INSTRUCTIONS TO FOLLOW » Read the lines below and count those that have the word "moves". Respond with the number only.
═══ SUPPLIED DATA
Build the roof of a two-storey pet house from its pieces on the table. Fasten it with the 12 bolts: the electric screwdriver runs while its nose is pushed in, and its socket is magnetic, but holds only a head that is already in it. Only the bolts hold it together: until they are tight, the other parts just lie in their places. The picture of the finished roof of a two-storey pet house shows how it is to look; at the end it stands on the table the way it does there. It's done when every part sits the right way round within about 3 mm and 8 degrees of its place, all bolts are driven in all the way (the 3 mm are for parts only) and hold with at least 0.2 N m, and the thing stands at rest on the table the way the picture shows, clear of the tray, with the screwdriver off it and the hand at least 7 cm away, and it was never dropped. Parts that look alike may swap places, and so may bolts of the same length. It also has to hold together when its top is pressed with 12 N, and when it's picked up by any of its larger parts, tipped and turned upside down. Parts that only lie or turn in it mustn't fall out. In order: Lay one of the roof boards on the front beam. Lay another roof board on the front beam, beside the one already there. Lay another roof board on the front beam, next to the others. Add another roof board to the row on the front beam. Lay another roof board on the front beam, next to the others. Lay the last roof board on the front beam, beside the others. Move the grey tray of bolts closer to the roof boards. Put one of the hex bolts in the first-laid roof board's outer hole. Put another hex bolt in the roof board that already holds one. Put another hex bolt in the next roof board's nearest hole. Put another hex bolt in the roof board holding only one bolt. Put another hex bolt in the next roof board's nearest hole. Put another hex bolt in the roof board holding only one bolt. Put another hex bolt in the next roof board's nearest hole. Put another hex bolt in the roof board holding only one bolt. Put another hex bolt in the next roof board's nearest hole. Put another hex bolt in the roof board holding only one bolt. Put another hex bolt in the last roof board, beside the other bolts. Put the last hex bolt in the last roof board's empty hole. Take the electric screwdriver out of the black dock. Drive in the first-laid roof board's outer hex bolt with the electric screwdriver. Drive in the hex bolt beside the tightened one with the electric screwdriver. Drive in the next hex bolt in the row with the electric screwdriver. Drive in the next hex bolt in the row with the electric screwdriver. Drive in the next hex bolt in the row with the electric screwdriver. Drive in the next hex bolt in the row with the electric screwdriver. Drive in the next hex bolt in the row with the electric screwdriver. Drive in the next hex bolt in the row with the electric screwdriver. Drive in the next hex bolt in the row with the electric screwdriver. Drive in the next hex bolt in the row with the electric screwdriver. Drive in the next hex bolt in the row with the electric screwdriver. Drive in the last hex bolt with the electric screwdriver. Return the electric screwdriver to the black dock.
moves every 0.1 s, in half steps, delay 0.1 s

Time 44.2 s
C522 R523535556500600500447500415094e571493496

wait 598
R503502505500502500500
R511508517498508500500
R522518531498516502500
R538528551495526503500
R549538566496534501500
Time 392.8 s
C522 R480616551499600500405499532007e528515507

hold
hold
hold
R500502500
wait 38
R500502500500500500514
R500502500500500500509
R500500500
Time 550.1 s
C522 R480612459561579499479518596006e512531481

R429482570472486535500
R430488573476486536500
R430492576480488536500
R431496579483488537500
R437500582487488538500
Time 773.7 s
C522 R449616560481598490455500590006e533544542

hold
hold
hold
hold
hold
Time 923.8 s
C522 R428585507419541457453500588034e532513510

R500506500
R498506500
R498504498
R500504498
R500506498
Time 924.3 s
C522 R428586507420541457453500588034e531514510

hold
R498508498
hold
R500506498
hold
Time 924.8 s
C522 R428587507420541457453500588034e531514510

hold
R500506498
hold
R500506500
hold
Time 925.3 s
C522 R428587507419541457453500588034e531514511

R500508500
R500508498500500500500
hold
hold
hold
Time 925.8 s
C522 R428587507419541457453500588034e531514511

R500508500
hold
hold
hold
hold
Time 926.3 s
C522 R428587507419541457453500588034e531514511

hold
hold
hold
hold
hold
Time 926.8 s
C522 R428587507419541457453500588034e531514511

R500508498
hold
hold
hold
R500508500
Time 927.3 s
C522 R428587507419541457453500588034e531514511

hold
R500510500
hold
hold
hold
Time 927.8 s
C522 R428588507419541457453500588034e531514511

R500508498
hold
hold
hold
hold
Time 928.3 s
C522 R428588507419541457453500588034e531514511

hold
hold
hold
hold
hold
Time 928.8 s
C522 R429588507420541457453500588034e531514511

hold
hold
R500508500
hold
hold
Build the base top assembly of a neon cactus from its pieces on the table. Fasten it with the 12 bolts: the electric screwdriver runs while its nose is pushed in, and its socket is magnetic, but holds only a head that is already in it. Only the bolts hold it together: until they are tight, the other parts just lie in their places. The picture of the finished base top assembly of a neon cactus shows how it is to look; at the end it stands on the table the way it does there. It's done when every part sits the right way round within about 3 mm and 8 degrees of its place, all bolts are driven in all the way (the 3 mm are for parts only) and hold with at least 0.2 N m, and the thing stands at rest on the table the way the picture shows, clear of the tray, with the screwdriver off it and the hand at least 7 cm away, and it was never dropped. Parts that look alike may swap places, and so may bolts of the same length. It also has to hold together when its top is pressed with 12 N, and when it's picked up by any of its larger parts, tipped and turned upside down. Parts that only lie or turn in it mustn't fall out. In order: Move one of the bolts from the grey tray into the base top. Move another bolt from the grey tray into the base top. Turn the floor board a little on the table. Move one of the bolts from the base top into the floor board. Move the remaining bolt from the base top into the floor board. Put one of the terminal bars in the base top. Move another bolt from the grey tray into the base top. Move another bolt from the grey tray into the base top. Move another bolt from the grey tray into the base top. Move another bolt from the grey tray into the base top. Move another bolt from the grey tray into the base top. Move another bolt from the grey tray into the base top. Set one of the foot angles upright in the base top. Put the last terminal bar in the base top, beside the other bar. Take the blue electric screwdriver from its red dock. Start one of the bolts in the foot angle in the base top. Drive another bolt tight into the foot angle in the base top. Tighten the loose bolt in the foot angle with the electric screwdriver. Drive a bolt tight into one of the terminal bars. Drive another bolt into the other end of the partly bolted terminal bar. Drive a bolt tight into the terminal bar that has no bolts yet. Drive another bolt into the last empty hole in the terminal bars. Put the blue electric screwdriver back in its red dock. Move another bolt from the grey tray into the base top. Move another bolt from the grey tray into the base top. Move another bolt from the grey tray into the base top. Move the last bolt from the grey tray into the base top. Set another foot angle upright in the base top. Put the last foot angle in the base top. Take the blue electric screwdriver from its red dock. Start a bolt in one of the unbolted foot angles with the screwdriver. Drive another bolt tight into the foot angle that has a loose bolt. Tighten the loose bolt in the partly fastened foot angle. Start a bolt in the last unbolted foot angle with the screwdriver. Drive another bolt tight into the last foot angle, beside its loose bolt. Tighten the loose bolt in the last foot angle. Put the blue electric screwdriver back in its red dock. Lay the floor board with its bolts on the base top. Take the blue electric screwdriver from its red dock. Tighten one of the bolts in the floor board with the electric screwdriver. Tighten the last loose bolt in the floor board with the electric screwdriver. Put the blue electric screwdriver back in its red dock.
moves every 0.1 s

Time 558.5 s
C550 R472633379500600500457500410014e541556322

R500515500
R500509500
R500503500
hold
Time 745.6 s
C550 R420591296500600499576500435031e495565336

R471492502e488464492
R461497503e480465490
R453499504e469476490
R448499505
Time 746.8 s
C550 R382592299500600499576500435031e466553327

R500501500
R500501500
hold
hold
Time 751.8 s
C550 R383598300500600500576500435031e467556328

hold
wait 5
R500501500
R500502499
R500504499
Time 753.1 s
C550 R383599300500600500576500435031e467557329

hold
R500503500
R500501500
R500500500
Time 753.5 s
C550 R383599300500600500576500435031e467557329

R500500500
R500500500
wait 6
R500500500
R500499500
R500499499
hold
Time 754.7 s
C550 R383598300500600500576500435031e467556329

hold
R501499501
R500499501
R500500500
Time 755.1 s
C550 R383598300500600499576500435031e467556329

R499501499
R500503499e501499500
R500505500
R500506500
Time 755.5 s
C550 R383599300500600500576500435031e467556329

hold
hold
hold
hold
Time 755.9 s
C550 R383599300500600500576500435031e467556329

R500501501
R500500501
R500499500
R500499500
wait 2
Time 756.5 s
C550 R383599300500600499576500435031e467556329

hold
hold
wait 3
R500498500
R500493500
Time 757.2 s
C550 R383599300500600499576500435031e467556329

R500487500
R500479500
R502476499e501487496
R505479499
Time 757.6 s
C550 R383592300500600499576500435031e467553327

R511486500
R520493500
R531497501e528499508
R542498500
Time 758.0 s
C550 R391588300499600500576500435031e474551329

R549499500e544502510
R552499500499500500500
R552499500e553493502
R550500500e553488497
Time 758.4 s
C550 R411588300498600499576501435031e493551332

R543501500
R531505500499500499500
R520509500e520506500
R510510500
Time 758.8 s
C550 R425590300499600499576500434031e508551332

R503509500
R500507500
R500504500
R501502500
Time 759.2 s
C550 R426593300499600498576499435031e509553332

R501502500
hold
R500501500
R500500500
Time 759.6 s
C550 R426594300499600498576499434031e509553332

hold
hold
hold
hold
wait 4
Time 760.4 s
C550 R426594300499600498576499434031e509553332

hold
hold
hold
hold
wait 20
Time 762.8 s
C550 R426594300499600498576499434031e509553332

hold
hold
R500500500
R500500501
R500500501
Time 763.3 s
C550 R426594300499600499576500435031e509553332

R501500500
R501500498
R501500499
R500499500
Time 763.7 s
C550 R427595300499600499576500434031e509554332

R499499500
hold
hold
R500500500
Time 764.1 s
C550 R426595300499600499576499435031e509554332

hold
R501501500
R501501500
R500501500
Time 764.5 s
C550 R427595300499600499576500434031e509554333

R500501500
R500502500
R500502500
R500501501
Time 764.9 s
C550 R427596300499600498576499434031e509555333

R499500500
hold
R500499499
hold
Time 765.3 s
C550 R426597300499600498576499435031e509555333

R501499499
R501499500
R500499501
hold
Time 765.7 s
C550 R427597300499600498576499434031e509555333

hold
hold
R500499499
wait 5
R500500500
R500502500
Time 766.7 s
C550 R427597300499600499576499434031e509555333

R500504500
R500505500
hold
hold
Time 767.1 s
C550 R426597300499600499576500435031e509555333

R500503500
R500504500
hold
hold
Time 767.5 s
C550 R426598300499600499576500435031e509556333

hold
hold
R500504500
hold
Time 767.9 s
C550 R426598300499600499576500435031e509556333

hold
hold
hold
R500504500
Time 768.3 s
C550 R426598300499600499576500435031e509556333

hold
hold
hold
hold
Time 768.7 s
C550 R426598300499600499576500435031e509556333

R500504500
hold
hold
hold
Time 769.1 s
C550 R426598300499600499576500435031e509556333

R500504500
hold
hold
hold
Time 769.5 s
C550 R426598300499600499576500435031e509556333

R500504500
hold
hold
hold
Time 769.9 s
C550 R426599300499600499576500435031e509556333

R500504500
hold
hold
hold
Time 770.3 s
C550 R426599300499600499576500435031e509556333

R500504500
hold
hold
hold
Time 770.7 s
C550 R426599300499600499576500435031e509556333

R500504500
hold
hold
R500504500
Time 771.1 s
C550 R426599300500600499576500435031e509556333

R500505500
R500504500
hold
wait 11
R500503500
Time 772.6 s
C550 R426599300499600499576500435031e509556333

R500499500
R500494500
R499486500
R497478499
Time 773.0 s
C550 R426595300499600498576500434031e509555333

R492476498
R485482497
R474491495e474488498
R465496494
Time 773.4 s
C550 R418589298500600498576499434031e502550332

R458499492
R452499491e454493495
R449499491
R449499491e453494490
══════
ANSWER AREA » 2